Analysis of uniformity coating applied to the fabric surface is conducted using the digital color imaging system DigiEye [5,19,20]. Non-contact digital color imaging system DigiEye enables colorimetric measurements from samples with an ultra-small area, featuring irregular surfaces according to the International Commission on Illumination (CIE) standard [21]. The total color difference ∆E is calculated between two areas using chosen CIE illuminant. The illuminant D65 is most often used. The illuminant is a statistical representation of average daylight with a correlated color temperature of approximately 6500 K. The total color difference is measured on a scale from 0 to 100. If ∆E < 1, the difference is not perceptible by human eyes. Two colors can be optically distinguished if ∆E ≥ 1. For ∆E equal to 1 or 2 the difference is perceptible through close observation. The difference is perceptible at a glance for ∆E greater than or equal to 3.

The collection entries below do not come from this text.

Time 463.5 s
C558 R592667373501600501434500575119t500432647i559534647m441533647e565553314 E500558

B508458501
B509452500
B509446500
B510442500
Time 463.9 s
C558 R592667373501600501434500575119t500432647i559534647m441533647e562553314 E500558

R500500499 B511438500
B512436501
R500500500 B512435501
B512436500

The main aim of the study is to assess the quality of coating deposited on the basalt fabric, Nomex^® fabric, and cotton fabric, with the flame-retardant finishing, using the magnetron sputtering method. A coating of 5 µm thickness was deposited on the surface of selected fabrics, due to a statistical analysis showing that the assumed thickness is preferred [22]. The evenly coated fabric ensures that there are no places on the sample surface where the values of thermal parameters such as the resistance to contact heat and resistance to radiant heat deviate significantly from the specified ones. The criterion allowing for the comparison of surfaces and indication of which surface is more evenly coated is proposed.

2. Materials

The fabrics selected for testing are used in personal protective equipment (i.e., protective clothing or gloves used for protection against heat and flames).

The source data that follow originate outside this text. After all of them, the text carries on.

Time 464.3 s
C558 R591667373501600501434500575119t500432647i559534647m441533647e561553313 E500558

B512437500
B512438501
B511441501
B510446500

Three flame-retardant twill weave fabrics were selected for testing [22]:

• Basalt fabric (100% basalt fibers) with a thickness of 0.55 mm and surface mass of 398 g/m²;
• Nomex^® fabric (93% m-aramid, 5% p-aramid, and 2% antistatic fibers P140) with a thickness of 0.37 mm and surface mass of 266 g/m²; and
• Cotton fabric with the flame-retardant finish (100% cotton fibers) and a thickness of 0.66 mm and surface mass of 376 g/m².

Basalt fibers are flame-retardant. Fabrics made of basalt fibers can be used as materials to protect against fire and heat. Nomex^® fibers are used in protective fabrics, garments, and insulation. These materials are considered to be flame-retardant textiles. Cotton flame-retardant fabrics can protect workers from heat and flames and have a soft hand-feel. In preliminary tests, the thermal conductivity coefficient was determined as described in [5]. Measurements were repeated ten times, and the coefficient of variation did not exceed 2.5%. The thermal conductivity coefficient of basalt fabric is 0.038 Wm⁻¹K⁻¹, Nomex^® fabric is 0.043 Wm⁻¹K⁻¹, and cotton fabric is 0.046 Wm⁻¹K⁻¹. All the fabrics were characterized as having low thermal conductivity.

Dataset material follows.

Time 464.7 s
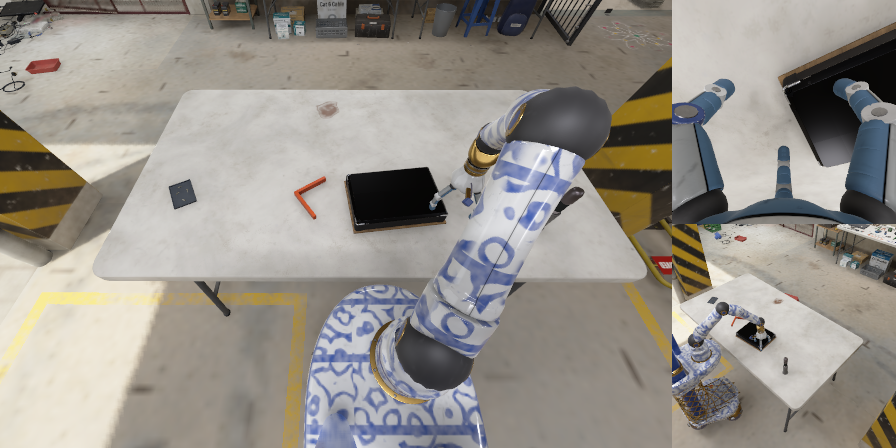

Using a scanning electron microscope, the topography of unmodified basalt fabric (B), Nomex^® fabric (N), and cotton fabric with the flame-retardant finishing (C) were recorded at the same total visual magnification of 50× and presented in

Table 1. SEM images of fabrics.

Basalt Fabric	Nomex® Fabric	Cotton Fabric

.

The surfaces of the samples were modified with aluminum (Al) and zirconium (IV) oxide (ZrO₂). The thermal conductivity coefficient of aluminum is 237 W/(mK) and zirconium (IV) oxide is 2 W/(mK) at 20 °C. Aluminum is an excellent reflector of radiant energy; therefore, it was expected that this coating would protect against radiant heat. Zirconium (IV) oxide has a matte surface. Unlike aluminum, ZrO₂ is a dielectric. Therefore, zirconium (IV) oxide coated materials were expected to have a good resistance to contact heat.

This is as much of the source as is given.